In theory, anyone walking the city streets is subject to being stopped and searched by the police. But in practice, only a few will be chosen, and this selection is not random, but rather based on prior suspicion criteria, in which race is the predominant factor. In "Elemento Suspicioso: abordagem polícia e discriminação" (Suspect Element: Police Approach and Discrimination ), by Silvia Ramos and Musumeci, it is demonstrated that the combination of age (young people), gender (men), race (Black people), and class (poor people)—determined by living in a favela—is what most identifies what would be a typical "suspicious element," in police jargon, or "camburão brakeman," in the slang of young people from the outskirts.

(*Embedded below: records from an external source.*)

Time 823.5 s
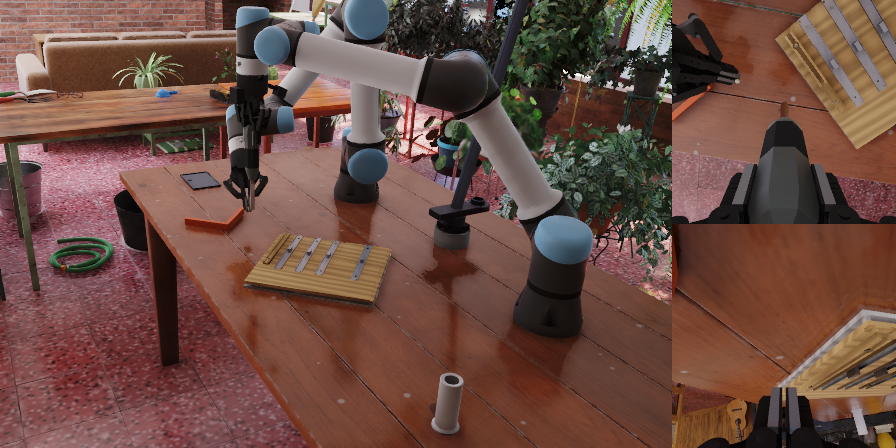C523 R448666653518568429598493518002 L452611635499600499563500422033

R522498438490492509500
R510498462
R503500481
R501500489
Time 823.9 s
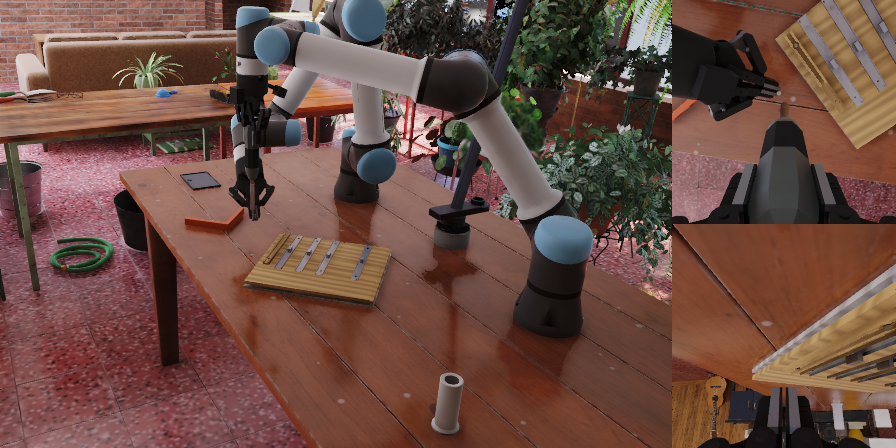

Suspicious Elements: Police Approach and Discrimination is based on extensive research, the analysis of which was based on interviews with residents and police officers in the city of Rio de Janeiro. The first was to understand the experiences of the Rio de Janeiro population with the police, particularly in the context of stop-and-frisk operations. This aimed not only to identify variations in the quantity and quality of these experiences across different social segments but also to understand how they affected perceptions and opinions about police work. The second was to understand the mechanisms and criteria used by military police officers, responsible for overt policing, to assess the possible influence of social and racial filters in defining "suspicious elements," that is, the people most likely to be stopped and searched by the police.
"The symbolic relationships between race and crime in Brazil, although historical and evident, do not correspond to sufficient studies that indicate how they develop, what their mechanisms are, and to what extent stereotypes linked to race and color affect the system," the authors say.